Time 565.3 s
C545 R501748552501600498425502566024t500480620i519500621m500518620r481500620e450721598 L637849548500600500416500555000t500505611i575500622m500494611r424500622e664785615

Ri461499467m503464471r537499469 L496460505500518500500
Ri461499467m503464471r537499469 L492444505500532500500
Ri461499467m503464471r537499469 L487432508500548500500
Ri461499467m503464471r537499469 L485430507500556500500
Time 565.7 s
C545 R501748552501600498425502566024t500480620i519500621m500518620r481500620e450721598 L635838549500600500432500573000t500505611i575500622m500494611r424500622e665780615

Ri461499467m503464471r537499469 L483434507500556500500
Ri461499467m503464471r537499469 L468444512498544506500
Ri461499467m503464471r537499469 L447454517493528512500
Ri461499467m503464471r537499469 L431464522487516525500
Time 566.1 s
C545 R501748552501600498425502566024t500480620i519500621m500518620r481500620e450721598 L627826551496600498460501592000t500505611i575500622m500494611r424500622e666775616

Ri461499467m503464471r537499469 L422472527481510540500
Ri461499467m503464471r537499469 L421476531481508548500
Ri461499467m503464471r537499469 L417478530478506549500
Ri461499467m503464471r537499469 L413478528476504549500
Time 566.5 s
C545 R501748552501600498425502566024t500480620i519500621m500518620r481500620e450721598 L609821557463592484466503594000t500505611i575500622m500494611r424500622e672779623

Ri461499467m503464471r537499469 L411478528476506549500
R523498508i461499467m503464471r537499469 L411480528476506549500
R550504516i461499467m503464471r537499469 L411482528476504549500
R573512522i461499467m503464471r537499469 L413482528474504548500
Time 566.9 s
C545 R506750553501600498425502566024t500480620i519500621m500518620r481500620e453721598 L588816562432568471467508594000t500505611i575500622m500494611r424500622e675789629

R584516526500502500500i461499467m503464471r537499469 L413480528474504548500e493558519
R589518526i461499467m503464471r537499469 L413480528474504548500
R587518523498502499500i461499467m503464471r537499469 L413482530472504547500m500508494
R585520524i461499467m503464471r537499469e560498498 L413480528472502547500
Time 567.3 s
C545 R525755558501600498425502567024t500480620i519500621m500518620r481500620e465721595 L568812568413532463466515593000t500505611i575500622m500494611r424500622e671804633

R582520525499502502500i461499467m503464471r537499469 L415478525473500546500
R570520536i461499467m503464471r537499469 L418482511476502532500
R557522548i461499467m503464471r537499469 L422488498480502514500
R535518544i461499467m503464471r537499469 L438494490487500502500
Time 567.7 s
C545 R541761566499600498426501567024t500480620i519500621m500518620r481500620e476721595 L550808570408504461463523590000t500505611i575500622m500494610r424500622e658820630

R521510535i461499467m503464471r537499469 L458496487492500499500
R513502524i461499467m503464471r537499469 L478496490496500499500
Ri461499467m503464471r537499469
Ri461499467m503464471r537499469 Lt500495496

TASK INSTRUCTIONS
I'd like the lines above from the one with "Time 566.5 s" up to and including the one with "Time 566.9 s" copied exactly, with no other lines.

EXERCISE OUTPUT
Time 566.5 s
C545 R501748552501600498425502566024t500480620i519500621m500518620r481500620e450721598 L609821557463592484466503594000t500505611i575500622m500494611r424500622e672779623

Ri461499467m503464471r537499469 L411478528476506549500
R523498508i461499467m503464471r537499469 L411480528476506549500
R550504516i461499467m503464471r537499469 L411482528476504549500
R573512522i461499467m503464471r537499469 L413482528474504548500
Time 566.9 s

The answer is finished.